If you were invited to sit on the National Board when these two horrible criminals were applying for parole, how would you rule? Would you be like the simpletons in National Parole who released those other killers who then committed more murders or attempted to do so? Would you really believe that no matter how much Rafferty and McClintic claimed that they had reformed, you would be prepared to release them back into society again?

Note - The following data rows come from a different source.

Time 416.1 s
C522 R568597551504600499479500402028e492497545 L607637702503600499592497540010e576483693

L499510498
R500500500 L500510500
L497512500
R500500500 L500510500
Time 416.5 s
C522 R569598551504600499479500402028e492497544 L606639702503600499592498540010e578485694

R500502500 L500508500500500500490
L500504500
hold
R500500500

One of the factors that the Parole Board should take into consideration is the need for society to feel that keeping these killers in prison is just. Unfortunately, they don’t really consider that factor. They only concentrate (or they are supposed to) on whether or not it is safe to release them into society. Recidivism of parolees brings disrespect to the National Parole Board, especially if these paroled killers murder more victims after they have been released back into society.
In the New Testament, in Mathew verses 38 and 39, Jesus said;
“But I say unto you, that ye resist not evil: but whosoever shall smite thee on thy right cheek, turn to him the other also.”
The National Parole Board in the past turned the public’s left cheek to the released murderers so that they would get a second chance to smite them rhetorically on the public’s other cheek. And smack them they did and sometime with fatal results. Rarely does retribution with its halting gait, overtake the guilty that have a head start. After the National Parole Board has its fling and releases their child killers, watch out for their sting.